While Jeevanandam’s assistants affixed drainage tubes and packed the area around the heart with gauze to absorb blood, Dr. Talia Baker, the surgeon performing the liver transplant, and her team were setting up.

There are some 180 steps in performing a liver transplant. But Baker’s main challenge with Daru was the state of his liver. A healthy liver has the spongy consistency of a jellyfish, which makes it pliable. A cirrhotic, or scarred, liver like Daru’s is firm, so manipulating it is more difficult, raising the risk of damaging the tissue around the organ while removing it.

With liver transplants, there’s also a fear that the absence of oxygen and nutrient-rich blood can damage the newly transplanted organ once blood flow is restored. That damage can cause the heart and lungs to collapse, resulting in death. In Daru’s case, though, the new liver handled the blood flow as it was supposed to.

At 11:46 p.m.—eight hours and 39 minutes after surgery began—the second portion of his transplant was complete. All that remained: the kidney.

Around that time, Bucio got a page that stunned her: A young woman in another state had been declared brain-dead. She was a potential match for Sarah, and she had three healthy organs. Bucio called Dr. Smith, Sarah’s attending physician: “Well, I guess nobody’s getting any sleep for the next 48 hours.”

No hospital had ever performed two triple transplants within a year, and yet UChicago Medicine was preparing to begin its second in just over a day. Was it even possible? It had to be. The offer of three matching organs simply could not be turned down. Bucio had already started assessing the logistics. Because Sarah’s organs were coming from some distance, UChicago Medicine would need two jets, plus ground transportation to and from both airports.

At 8:18 a.m. on December 20, Daru’s triple transplant was completed.

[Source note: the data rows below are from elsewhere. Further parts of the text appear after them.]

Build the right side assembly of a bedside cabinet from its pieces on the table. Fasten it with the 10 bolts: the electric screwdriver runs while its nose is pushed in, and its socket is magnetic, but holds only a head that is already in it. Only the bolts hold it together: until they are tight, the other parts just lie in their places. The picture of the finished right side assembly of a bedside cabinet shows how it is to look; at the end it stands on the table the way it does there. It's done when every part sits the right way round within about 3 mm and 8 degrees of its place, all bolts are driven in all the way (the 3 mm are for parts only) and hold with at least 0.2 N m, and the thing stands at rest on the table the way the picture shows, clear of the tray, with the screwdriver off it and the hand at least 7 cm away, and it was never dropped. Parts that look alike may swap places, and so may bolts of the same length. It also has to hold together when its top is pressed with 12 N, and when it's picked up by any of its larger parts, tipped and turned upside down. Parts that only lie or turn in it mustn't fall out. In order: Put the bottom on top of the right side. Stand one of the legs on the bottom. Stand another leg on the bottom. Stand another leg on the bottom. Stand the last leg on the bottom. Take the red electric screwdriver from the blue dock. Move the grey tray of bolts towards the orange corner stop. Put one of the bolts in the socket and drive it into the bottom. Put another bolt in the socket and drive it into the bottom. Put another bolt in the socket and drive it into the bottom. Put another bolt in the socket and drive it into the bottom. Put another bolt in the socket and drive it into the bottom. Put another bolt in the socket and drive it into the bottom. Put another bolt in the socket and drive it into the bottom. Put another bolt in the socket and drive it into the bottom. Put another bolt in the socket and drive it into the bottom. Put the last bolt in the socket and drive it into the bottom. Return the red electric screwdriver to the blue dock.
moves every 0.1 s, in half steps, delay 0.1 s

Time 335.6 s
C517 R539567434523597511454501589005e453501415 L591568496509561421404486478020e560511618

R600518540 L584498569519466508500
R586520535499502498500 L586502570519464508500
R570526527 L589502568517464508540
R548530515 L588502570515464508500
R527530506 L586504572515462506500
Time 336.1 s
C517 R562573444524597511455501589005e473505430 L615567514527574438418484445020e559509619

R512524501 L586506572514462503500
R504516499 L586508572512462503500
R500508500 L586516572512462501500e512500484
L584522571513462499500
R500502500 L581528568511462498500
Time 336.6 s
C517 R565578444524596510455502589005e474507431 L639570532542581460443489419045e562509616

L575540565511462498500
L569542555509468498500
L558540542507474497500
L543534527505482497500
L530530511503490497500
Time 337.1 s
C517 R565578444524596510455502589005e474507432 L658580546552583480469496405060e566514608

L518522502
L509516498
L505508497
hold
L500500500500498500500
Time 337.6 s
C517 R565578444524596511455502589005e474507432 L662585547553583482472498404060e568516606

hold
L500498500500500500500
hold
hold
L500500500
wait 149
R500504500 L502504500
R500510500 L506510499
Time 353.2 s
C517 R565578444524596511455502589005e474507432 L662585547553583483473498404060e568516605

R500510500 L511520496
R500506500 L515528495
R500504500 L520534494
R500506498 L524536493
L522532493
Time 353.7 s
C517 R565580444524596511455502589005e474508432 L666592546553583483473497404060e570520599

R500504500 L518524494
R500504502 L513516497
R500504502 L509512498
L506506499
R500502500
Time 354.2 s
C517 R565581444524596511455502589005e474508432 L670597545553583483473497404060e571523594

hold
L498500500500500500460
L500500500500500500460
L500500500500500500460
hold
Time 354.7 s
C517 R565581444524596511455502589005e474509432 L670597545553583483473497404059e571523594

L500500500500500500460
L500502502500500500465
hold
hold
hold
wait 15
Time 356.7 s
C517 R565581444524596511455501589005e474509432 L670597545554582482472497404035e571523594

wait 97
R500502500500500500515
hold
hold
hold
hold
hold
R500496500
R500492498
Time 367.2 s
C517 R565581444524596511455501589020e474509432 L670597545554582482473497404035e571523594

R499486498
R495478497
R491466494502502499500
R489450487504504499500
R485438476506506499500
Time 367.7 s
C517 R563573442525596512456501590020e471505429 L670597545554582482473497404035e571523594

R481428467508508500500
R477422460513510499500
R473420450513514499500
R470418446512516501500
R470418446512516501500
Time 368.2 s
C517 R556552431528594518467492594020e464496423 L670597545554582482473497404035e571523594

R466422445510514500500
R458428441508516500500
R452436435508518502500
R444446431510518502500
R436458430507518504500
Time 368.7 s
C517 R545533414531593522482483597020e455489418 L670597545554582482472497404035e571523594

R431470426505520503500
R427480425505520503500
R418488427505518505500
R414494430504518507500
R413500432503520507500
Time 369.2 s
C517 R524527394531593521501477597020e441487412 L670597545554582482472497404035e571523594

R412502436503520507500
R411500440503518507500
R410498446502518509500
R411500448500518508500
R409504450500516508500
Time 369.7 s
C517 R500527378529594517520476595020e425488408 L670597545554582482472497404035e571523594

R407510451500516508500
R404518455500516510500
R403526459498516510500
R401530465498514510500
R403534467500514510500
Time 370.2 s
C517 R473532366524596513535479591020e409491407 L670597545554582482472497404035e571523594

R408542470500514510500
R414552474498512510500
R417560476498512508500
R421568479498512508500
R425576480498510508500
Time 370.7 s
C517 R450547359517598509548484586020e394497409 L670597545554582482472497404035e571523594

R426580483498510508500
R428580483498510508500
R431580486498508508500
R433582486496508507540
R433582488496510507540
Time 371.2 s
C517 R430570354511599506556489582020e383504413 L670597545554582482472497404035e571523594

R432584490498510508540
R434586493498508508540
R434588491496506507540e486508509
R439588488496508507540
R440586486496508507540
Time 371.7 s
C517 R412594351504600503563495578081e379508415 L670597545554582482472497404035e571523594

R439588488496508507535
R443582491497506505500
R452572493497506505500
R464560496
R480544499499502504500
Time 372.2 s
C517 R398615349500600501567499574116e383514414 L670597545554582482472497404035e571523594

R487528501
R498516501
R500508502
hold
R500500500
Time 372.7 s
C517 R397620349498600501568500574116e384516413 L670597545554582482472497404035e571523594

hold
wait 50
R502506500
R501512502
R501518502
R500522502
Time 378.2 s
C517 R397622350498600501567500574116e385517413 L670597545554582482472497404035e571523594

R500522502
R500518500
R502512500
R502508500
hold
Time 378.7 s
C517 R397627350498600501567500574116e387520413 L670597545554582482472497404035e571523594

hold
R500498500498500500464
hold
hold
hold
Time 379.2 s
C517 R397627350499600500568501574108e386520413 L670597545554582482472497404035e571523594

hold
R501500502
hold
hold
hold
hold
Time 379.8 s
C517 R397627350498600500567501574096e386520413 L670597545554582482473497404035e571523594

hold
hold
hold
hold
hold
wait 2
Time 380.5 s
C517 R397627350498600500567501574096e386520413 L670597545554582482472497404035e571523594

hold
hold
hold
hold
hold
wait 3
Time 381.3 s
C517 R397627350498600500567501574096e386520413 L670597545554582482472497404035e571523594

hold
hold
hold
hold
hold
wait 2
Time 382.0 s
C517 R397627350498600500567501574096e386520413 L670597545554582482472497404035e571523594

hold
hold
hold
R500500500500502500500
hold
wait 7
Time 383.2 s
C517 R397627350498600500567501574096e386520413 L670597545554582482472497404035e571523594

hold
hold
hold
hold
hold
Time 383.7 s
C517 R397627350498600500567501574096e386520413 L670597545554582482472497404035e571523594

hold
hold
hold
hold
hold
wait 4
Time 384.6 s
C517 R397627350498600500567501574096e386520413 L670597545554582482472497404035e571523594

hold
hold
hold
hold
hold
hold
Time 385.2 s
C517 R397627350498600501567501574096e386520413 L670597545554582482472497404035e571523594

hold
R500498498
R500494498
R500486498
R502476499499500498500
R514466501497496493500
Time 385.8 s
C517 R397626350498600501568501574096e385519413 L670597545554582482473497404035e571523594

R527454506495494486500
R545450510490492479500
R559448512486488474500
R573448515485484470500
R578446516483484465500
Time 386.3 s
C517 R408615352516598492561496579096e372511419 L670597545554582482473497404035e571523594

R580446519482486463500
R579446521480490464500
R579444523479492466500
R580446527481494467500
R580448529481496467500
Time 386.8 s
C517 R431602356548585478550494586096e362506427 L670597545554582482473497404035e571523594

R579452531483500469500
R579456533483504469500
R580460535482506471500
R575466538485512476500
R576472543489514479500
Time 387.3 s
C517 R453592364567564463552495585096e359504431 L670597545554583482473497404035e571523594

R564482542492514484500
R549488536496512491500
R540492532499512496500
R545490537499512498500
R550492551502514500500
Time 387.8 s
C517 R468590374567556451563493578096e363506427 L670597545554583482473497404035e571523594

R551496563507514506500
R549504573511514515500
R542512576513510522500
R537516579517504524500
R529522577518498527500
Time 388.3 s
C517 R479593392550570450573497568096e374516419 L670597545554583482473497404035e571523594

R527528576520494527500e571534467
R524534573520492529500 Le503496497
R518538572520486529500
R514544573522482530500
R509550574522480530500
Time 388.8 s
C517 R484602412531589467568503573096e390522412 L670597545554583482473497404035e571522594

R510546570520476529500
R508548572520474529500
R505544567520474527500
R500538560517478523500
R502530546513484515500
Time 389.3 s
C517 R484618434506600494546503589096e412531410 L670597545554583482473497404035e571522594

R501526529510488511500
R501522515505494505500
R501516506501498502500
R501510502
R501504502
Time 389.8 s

After more than 17 hours in surgery, he was moved back to the ICU. Ten hours later, Sarah’s triple transplant began.

As Jeevanandam had anticipated, the heart portion of Sarah’s surgery required extra care, taking longer than Daru’s. The scar tissue that had built up in her chest from past surgeries made hunting for the arteries and veins seem like an archaeological dig. Just as an archaeologist uses little brushes to carefully clear away dust and debris, Jeevanandam had to use special instruments to tease apart the tissue to find the arteries underneath. A miscalculation of a single millimetre with the scalpel could nick the heart itself.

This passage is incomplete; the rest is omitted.